'Come out of that!'

'What's the matter?' Dick's voice did not sound as unconcerned as he would have wished.

'You come out!'

'No need to speak like that,' and Dick emerged. He thought it wise to ignore Archie. 'Hallo, Norah,' he said. 'Why didn't you wait at the camp?'

The assumption of ownership was ill-timed. Archie's sunburnt face went brick red, and he came very close to Dick.

'If you don't clear out, I'll break you up.'

Dick Ward towered above his adversary, but there his advantage ended. He carried too much flesh, and his splendid torso looked best under a tennis shirt. But Archie's muscles had been worked into steel by twenty-five-mile days after elephant, and made him as awkward an opponent as a six-inch shell.

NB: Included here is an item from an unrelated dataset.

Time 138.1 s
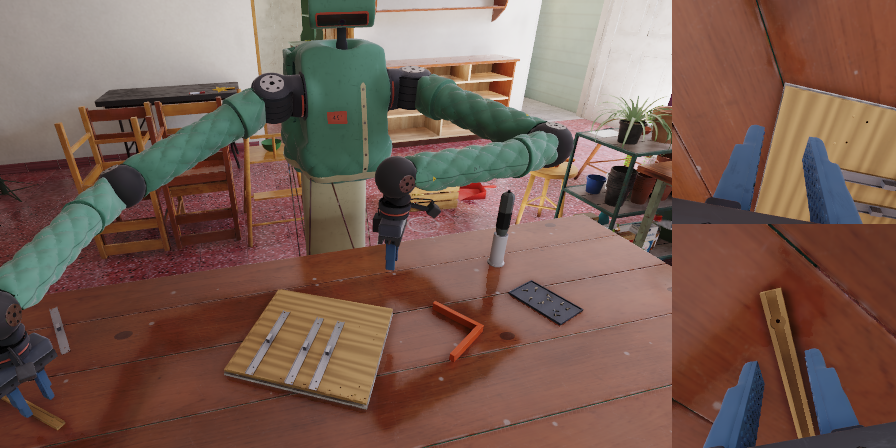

'My dear Sinclair,' said Dick, 'we must talk this over like men of the world.' The tone of patronage alone would have been enough. Archie's feet shifted and his right knee turned and bent for the upper-cut that in another second would have smashed upwards under Dick's jaw, when Norah's low voice broke in:—

'Archie! Dick! Don't; you're making things worse!'

Her instinct was to save her lover. He was in danger, he was her lover. The pity she had lately felt for Archie was in a way disloyalty to Dick.